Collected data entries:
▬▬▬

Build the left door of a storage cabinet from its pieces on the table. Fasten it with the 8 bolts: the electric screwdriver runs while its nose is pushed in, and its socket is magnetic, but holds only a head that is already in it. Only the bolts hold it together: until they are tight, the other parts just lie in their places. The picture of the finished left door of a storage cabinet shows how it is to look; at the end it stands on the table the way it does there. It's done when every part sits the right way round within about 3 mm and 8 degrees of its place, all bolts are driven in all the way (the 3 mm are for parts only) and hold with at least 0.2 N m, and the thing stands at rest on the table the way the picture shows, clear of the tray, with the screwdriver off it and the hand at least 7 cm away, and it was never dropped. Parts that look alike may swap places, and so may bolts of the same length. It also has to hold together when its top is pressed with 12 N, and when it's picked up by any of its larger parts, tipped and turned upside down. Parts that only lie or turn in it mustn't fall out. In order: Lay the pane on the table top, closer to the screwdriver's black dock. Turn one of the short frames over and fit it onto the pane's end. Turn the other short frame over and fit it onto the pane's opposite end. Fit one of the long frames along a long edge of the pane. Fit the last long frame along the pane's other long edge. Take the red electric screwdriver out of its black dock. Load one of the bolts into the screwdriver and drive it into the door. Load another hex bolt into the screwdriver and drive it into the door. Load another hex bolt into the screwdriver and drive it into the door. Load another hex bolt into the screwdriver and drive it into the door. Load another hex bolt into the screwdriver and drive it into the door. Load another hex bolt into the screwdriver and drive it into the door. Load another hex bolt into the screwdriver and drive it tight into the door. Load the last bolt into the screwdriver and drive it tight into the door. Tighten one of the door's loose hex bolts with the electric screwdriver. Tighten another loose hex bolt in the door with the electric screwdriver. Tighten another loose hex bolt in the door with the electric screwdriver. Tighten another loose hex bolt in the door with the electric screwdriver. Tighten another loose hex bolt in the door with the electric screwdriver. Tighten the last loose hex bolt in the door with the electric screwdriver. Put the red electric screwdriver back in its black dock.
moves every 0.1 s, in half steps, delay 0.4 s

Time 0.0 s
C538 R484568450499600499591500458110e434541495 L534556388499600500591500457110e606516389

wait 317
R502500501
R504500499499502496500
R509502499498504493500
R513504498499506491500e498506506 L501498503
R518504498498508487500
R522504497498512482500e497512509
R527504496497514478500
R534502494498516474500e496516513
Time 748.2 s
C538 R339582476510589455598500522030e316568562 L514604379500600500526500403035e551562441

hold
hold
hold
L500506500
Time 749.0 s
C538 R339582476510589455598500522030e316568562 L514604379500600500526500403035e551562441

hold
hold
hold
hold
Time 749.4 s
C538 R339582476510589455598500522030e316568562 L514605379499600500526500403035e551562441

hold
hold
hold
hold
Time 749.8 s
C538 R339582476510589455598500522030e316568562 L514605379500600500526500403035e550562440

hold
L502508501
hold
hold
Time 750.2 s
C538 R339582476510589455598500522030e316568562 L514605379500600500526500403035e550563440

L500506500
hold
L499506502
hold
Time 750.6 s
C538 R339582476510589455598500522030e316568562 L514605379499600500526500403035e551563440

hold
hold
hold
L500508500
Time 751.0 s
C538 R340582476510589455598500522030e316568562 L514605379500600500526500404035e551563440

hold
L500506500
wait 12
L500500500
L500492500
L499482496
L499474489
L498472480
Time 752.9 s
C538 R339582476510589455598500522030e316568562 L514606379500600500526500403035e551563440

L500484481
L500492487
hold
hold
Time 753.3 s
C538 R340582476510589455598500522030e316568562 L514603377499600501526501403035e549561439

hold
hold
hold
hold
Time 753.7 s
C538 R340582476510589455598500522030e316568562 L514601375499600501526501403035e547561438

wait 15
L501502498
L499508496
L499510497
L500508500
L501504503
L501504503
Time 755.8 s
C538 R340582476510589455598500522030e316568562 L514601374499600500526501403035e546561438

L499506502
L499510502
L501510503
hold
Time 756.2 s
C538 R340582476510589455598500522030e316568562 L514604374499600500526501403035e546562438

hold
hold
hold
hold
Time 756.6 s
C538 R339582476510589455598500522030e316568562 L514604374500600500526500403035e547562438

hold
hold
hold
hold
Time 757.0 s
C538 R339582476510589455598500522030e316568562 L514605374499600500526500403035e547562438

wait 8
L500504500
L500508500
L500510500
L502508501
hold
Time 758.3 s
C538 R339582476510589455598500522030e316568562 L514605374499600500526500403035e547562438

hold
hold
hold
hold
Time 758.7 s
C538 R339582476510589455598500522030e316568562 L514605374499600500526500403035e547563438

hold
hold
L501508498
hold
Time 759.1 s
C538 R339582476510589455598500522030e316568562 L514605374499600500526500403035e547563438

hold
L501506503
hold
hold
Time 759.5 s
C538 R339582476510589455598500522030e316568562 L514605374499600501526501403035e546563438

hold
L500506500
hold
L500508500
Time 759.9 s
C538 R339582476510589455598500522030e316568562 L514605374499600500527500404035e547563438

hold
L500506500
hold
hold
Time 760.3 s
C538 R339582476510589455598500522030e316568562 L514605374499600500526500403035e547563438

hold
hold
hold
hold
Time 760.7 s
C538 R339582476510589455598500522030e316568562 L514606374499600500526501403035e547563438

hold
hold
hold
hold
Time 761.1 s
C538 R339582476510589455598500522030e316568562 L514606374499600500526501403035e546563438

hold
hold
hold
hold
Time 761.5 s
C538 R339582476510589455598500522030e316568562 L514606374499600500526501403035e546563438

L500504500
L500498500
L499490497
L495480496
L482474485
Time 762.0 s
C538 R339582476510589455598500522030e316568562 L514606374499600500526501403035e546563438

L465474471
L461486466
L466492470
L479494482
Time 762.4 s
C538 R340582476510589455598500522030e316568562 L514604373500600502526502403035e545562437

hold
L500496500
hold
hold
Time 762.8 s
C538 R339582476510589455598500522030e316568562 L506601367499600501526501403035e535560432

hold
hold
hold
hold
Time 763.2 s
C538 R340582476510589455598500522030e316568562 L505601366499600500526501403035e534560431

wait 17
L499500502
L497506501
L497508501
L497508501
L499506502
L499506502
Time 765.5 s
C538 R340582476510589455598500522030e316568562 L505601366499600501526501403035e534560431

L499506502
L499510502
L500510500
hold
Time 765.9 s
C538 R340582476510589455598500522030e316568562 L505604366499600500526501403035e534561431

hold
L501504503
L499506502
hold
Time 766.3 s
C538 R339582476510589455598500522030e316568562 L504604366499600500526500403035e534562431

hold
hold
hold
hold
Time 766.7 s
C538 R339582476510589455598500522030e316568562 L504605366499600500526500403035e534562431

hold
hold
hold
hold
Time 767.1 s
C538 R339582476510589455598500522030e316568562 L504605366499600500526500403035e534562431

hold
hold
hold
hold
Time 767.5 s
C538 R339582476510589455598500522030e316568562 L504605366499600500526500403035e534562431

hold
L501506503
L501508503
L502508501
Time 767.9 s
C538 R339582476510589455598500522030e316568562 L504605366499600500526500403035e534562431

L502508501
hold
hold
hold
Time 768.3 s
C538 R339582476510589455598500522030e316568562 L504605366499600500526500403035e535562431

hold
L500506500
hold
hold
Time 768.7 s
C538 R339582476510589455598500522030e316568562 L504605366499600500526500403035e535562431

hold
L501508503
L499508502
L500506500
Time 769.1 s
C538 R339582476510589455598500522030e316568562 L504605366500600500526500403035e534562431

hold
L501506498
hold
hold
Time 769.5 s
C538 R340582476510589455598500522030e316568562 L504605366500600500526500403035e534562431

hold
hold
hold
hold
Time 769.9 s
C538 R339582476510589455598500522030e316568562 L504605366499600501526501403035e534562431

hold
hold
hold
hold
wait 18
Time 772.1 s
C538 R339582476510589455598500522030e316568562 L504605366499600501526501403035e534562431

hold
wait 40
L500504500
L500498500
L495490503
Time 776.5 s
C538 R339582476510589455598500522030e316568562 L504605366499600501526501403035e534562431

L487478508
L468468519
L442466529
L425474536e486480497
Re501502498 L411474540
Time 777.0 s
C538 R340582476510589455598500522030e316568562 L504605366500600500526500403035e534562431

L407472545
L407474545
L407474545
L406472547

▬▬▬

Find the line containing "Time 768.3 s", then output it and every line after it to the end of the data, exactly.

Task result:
Time 768.3 s
C538 R339582476510589455598500522030e316568562 L504605366499600500526500403035e535562431

hold
L500506500
hold
hold
Time 768.7 s
C538 R339582476510589455598500522030e316568562 L504605366499600500526500403035e535562431

hold
L501508503
L499508502
L500506500
Time 769.1 s
C538 R339582476510589455598500522030e316568562 L504605366500600500526500403035e534562431

hold
L501506498
hold
hold
Time 769.5 s
C538 R340582476510589455598500522030e316568562 L504605366500600500526500403035e534562431

hold
hold
hold
hold
Time 769.9 s
C538 R339582476510589455598500522030e316568562 L504605366499600501526501403035e534562431

hold
hold
hold
hold
wait 18
Time 772.1 s
C538 R339582476510589455598500522030e316568562 L504605366499600501526501403035e534562431

hold
wait 40
L500504500
L500498500
L495490503
Time 776.5 s
C538 R339582476510589455598500522030e316568562 L504605366499600501526501403035e534562431

L487478508
L468468519
L442466529
L425474536e486480497
Re501502498 L411474540
Time 777.0 s
C538 R340582476510589455598500522030e316568562 L504605366500600500526500403035e534562431

L407472545
L407474545
L407474545
L406472547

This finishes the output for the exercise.